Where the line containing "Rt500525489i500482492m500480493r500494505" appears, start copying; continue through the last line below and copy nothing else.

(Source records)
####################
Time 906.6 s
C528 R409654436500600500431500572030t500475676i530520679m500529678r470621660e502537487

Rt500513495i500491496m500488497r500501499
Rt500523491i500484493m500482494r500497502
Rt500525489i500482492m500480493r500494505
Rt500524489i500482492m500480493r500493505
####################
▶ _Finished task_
Rt500525489i500482492m500480493r500494505
Rt500524489i500482492m500480493r500493505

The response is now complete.